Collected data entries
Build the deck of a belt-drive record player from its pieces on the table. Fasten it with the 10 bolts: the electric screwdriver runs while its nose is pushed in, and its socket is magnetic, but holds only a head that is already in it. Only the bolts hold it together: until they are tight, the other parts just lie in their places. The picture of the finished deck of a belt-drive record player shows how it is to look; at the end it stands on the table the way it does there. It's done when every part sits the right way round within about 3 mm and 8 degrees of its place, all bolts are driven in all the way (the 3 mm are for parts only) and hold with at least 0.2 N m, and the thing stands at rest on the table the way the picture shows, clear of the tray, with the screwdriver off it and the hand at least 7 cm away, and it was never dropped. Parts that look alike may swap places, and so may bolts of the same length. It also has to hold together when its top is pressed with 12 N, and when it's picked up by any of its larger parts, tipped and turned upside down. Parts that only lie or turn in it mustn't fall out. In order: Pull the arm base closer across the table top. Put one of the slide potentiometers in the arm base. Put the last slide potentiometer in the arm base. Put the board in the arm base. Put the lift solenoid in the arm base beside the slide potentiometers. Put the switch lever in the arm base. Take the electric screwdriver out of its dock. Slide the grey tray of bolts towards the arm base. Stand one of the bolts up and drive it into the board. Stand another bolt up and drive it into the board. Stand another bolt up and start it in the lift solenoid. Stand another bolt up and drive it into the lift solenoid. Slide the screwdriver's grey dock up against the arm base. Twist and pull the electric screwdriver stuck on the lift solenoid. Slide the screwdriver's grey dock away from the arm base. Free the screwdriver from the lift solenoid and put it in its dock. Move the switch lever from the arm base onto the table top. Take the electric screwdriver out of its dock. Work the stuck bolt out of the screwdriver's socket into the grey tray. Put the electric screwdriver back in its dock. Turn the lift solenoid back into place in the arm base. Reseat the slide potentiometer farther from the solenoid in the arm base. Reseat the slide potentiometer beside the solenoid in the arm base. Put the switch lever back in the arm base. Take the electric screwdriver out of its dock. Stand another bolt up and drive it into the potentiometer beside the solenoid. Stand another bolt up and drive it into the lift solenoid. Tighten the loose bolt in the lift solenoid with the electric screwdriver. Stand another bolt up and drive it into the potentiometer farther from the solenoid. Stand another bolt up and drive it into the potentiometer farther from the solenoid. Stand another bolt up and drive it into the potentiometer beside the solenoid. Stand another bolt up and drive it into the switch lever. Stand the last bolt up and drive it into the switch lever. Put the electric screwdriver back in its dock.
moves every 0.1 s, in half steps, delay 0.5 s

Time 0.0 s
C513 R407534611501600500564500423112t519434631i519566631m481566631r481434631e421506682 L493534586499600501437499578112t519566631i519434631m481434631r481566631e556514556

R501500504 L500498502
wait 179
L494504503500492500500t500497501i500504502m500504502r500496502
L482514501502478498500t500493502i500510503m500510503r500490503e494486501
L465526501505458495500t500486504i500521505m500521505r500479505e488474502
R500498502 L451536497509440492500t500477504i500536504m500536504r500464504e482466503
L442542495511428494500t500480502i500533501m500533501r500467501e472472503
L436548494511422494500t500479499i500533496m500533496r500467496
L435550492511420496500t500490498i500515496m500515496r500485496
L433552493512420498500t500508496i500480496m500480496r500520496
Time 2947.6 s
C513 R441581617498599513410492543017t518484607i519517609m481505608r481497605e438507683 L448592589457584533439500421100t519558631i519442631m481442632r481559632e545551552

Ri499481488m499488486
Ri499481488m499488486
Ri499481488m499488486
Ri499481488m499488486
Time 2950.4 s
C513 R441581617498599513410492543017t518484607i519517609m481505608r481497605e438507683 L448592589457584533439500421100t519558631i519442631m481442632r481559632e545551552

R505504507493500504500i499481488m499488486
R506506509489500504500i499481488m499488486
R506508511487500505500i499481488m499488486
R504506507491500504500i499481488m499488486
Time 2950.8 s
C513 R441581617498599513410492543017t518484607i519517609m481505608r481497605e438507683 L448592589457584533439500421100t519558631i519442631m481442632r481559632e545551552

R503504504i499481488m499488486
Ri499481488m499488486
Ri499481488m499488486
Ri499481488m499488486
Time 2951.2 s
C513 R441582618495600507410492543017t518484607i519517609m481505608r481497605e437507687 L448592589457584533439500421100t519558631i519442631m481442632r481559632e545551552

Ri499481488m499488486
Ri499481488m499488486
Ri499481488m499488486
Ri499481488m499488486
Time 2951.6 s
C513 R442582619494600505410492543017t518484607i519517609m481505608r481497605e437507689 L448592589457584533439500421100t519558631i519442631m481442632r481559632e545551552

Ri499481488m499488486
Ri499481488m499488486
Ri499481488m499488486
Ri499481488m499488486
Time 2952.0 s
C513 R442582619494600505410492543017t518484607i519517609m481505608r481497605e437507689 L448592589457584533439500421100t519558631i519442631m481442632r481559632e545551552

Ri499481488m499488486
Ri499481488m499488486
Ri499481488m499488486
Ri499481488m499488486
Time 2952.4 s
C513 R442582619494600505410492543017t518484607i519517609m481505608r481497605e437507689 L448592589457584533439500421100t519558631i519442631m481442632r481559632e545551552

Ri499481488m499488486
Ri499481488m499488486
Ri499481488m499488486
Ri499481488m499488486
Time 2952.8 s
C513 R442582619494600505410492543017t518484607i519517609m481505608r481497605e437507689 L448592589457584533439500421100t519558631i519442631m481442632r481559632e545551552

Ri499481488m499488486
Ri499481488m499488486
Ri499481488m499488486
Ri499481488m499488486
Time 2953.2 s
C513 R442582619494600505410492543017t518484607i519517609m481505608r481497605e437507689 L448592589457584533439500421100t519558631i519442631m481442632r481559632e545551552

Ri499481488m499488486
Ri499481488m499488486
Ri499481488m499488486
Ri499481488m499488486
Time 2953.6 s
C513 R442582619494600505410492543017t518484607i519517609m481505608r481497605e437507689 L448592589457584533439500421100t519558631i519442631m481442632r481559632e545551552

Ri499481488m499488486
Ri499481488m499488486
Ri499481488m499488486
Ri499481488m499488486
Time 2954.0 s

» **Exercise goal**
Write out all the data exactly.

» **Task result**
Build the deck of a belt-drive record player from its pieces on the table. Fasten it with the 10 bolts: the electric screwdriver runs while its nose is pushed in, and its socket is magnetic, but holds only a head that is already in it. Only the bolts hold it together: until they are tight, the other parts just lie in their places. The picture of the finished deck of a belt-drive record player shows how it is to look; at the end it stands on the table the way it does there. It's done when every part sits the right way round within about 3 mm and 8 degrees of its place, all bolts are driven in all the way (the 3 mm are for parts only) and hold with at least 0.2 N m, and the thing stands at rest on the table the way the picture shows, clear of the tray, with the screwdriver off it and the hand at least 7 cm away, and it was never dropped. Parts that look alike may swap places, and so may bolts of the same length. It also has to hold together when its top is pressed with 12 N, and when it's picked up by any of its larger parts, tipped and turned upside down. Parts that only lie or turn in it mustn't fall out. In order: Pull the arm base closer across the table top. Put one of the slide potentiometers in the arm base. Put the last slide potentiometer in the arm base. Put the board in the arm base. Put the lift solenoid in the arm base beside the slide potentiometers. Put the switch lever in the arm base. Take the electric screwdriver out of its dock. Slide the grey tray of bolts towards the arm base. Stand one of the bolts up and drive it into the board. Stand another bolt up and drive it into the board. Stand another bolt up and start it in the lift solenoid. Stand another bolt up and drive it into the lift solenoid. Slide the screwdriver's grey dock up against the arm base. Twist and pull the electric screwdriver stuck on the lift solenoid. Slide the screwdriver's grey dock away from the arm base. Free the screwdriver from the lift solenoid and put it in its dock. Move the switch lever from the arm base onto the table top. Take the electric screwdriver out of its dock. Work the stuck bolt out of the screwdriver's socket into the grey tray. Put the electric screwdriver back in its dock. Turn the lift solenoid back into place in the arm base. Reseat the slide potentiometer farther from the solenoid in the arm base. Reseat the slide potentiometer beside the solenoid in the arm base. Put the switch lever back in the arm base. Take the electric screwdriver out of its dock. Stand another bolt up and drive it into the potentiometer beside the solenoid. Stand another bolt up and drive it into the lift solenoid. Tighten the loose bolt in the lift solenoid with the electric screwdriver. Stand another bolt up and drive it into the potentiometer farther from the solenoid. Stand another bolt up and drive it into the potentiometer farther from the solenoid. Stand another bolt up and drive it into the potentiometer beside the solenoid. Stand another bolt up and drive it into the switch lever. Stand the last bolt up and drive it into the switch lever. Put the electric screwdriver back in its dock.
moves every 0.1 s, in half steps, delay 0.5 s

Time 0.0 s
C513 R407534611501600500564500423112t519434631i519566631m481566631r481434631e421506682 L493534586499600501437499578112t519566631i519434631m481434631r481566631e556514556

R501500504 L500498502
wait 179
L494504503500492500500t500497501i500504502m500504502r500496502
L482514501502478498500t500493502i500510503m500510503r500490503e494486501
L465526501505458495500t500486504i500521505m500521505r500479505e488474502
R500498502 L451536497509440492500t500477504i500536504m500536504r500464504e482466503
L442542495511428494500t500480502i500533501m500533501r500467501e472472503
L436548494511422494500t500479499i500533496m500533496r500467496
L435550492511420496500t500490498i500515496m500515496r500485496
L433552493512420498500t500508496i500480496m500480496r500520496
Time 2947.6 s
C513 R441581617498599513410492543017t518484607i519517609m481505608r481497605e438507683 L448592589457584533439500421100t519558631i519442631m481442632r481559632e545551552

Ri499481488m499488486
Ri499481488m499488486
Ri499481488m499488486
Ri499481488m499488486
Time 2950.4 s
C513 R441581617498599513410492543017t518484607i519517609m481505608r481497605e438507683 L448592589457584533439500421100t519558631i519442631m481442632r481559632e545551552

R505504507493500504500i499481488m499488486
R506506509489500504500i499481488m499488486
R506508511487500505500i499481488m499488486
R504506507491500504500i499481488m499488486
Time 2950.8 s
C513 R441581617498599513410492543017t518484607i519517609m481505608r481497605e438507683 L448592589457584533439500421100t519558631i519442631m481442632r481559632e545551552

R503504504i499481488m499488486
Ri499481488m499488486
Ri499481488m499488486
Ri499481488m499488486
Time 2951.2 s
C513 R441582618495600507410492543017t518484607i519517609m481505608r481497605e437507687 L448592589457584533439500421100t519558631i519442631m481442632r481559632e545551552

Ri499481488m499488486
Ri499481488m499488486
Ri499481488m499488486
Ri499481488m499488486
Time 2951.6 s
C513 R442582619494600505410492543017t518484607i519517609m481505608r481497605e437507689 L448592589457584533439500421100t519558631i519442631m481442632r481559632e545551552

Ri499481488m499488486
Ri499481488m499488486
Ri499481488m499488486
Ri499481488m499488486
Time 2952.0 s
C513 R442582619494600505410492543017t518484607i519517609m481505608r481497605e437507689 L448592589457584533439500421100t519558631i519442631m481442632r481559632e545551552

Ri499481488m499488486
Ri499481488m499488486
Ri499481488m499488486
Ri499481488m499488486
Time 2952.4 s
C513 R442582619494600505410492543017t518484607i519517609m481505608r481497605e437507689 L448592589457584533439500421100t519558631i519442631m481442632r481559632e545551552

Ri499481488m499488486
Ri499481488m499488486
Ri499481488m499488486
Ri499481488m499488486
Time 2952.8 s
C513 R442582619494600505410492543017t518484607i519517609m481505608r481497605e437507689 L448592589457584533439500421100t519558631i519442631m481442632r481559632e545551552

Ri499481488m499488486
Ri499481488m499488486
Ri499481488m499488486
Ri499481488m499488486
Time 2953.2 s
C513 R442582619494600505410492543017t518484607i519517609m481505608r481497605e437507689 L448592589457584533439500421100t519558631i519442631m481442632r481559632e545551552

Ri499481488m499488486
Ri499481488m499488486
Ri499481488m499488486
Ri499481488m499488486
Time 2953.6 s
C513 R442582619494600505410492543017t518484607i519517609m481505608r481497605e437507689 L448592589457584533439500421100t519558631i519442631m481442632r481559632e545551552

Ri499481488m499488486
Ri499481488m499488486
Ri499481488m499488486
Ri499481488m499488486
Time 2954.0 s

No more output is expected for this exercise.